Замерзающему бездомному силуэт курящего незнакомца показался родным и сулил табачку, да разговор.
- Уважаемый, можно обратиться? – мягко прохрипел мужичок и, не дождавшись ответа, попросил – Дружище, угости, пожалуйста, сигареткой.
Незнакомец протянул ему руку с пачкой папирос и с  равнодушным оглядывающим взором, сказал:
- Такое куришь?
- А что ж нет. Курю.
Бродяга вытянул папироску и с неловкостью спросил:
- А огонька подашь?
Прикурив, бездомный присел на скамью и заговорил:
- Мокнуть под холодным дождем, курить папиросы. Вот, да! Ты не поэт случаем, а? Таким же я был. Тоже…
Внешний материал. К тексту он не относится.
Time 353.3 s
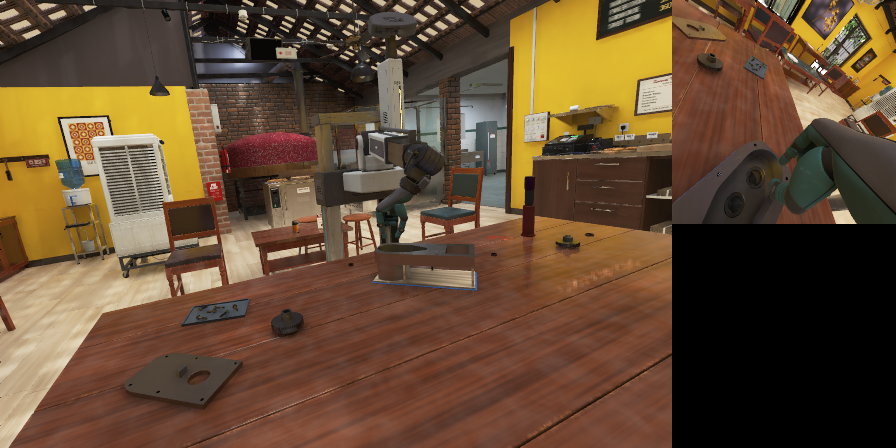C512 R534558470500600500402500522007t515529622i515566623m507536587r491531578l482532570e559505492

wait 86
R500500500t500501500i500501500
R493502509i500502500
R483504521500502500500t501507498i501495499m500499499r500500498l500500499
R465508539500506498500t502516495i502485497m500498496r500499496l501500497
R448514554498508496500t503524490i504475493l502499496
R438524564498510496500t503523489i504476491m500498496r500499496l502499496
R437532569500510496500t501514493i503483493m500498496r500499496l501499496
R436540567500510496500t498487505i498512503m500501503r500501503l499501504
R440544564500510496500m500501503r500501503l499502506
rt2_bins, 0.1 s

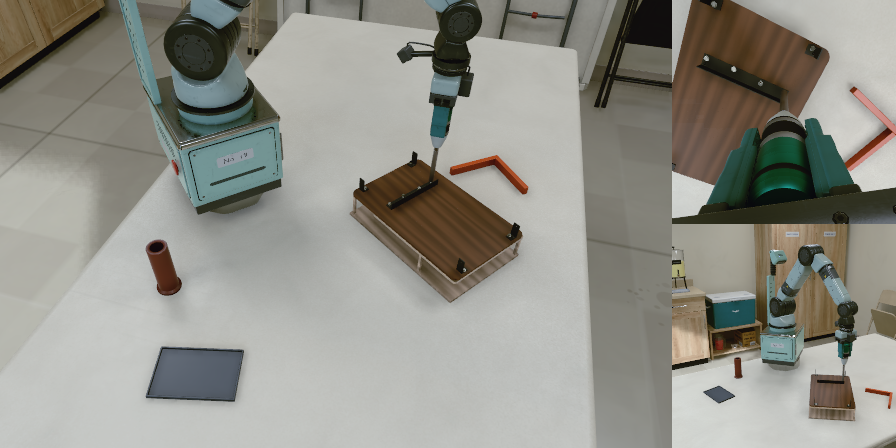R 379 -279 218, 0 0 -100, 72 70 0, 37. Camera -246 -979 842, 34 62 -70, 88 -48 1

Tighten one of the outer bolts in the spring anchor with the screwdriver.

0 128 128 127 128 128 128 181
Он замялся от пристального, сверкнувшего на него из под бровей взгляда, уверенного и исследующего. Мужичок набрался смелости.
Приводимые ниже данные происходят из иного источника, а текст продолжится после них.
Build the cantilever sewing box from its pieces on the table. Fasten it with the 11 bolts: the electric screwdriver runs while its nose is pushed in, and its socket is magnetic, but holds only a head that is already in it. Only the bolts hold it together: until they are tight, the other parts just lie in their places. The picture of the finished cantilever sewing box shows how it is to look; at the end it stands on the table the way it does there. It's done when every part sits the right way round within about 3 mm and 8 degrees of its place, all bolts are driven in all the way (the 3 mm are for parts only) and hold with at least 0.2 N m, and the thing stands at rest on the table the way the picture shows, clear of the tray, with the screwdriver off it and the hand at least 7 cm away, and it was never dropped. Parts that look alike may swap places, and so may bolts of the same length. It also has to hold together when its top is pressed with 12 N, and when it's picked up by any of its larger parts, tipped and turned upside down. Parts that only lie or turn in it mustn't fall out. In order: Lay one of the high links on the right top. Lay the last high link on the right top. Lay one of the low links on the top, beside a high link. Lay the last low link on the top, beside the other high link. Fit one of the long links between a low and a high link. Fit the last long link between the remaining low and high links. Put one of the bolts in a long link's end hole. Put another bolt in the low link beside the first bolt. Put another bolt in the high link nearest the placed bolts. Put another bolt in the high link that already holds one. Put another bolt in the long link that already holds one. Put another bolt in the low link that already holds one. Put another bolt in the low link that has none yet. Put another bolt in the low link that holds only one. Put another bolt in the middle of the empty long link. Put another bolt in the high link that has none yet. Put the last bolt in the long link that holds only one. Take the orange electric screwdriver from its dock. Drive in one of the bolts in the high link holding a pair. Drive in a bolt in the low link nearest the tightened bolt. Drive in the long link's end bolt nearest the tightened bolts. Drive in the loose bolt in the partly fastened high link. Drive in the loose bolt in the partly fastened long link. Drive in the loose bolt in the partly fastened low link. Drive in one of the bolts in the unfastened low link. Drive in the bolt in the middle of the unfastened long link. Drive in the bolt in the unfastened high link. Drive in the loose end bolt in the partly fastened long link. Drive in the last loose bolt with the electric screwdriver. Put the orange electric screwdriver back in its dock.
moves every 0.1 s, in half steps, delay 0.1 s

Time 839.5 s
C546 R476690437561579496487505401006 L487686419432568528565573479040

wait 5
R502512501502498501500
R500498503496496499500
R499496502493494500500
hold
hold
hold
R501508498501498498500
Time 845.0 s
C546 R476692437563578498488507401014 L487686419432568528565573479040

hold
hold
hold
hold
- Стихи писал дамам. Потом дорогам. Потом водке. Повидал я. Чудно всё так, брат. И ты чудной. Но… понимаю. Таким же был. Вот именно, брат – был…
После двух глубоких затяжек дымом он продолжил свой рассказ для уже опустившего голову приятеля:
- Не пишу я уже. Чувствую, братишк, а сказать не могу, не знаю, будто забыл или ошибался. Говорят и не надо понимать-то. А что жизнь? Что смерть?
Незнакомец опустил докуренную папиросу в урну и закурил следующую, с детской улыбкой вглядываясь в лицо бродяги. Тот будто бы очнувшись, волнительно и быстро забормотал:
- Насмотрелся, а не понял. Грешен, прости Господи. Понять хочу, а не надо оно, наверное. Умру, вот и узнаю.
- Что узнаешь? – резво и бодро спросил незнакомец, ошарашив разболтавшегося мужичка.
- Зачем жил, брат. Зачем живу, не знаю. – Голос бродяги задрожал, переходя на крик в плаче – Чёрт с ней, с этой смертью. Зарежут, повешусь, замерзну – да все равно мне! Жизнь-то что? Что она, брат?
- Любовь она, - тихо ответил поэт.
Мужичок резко встал, бросил папиросу в сторону и быстро зашагал прочь, уже не сдерживая рыдания.
Ночь, дождь, папиросы.
Чья-то весна, чья-то осень.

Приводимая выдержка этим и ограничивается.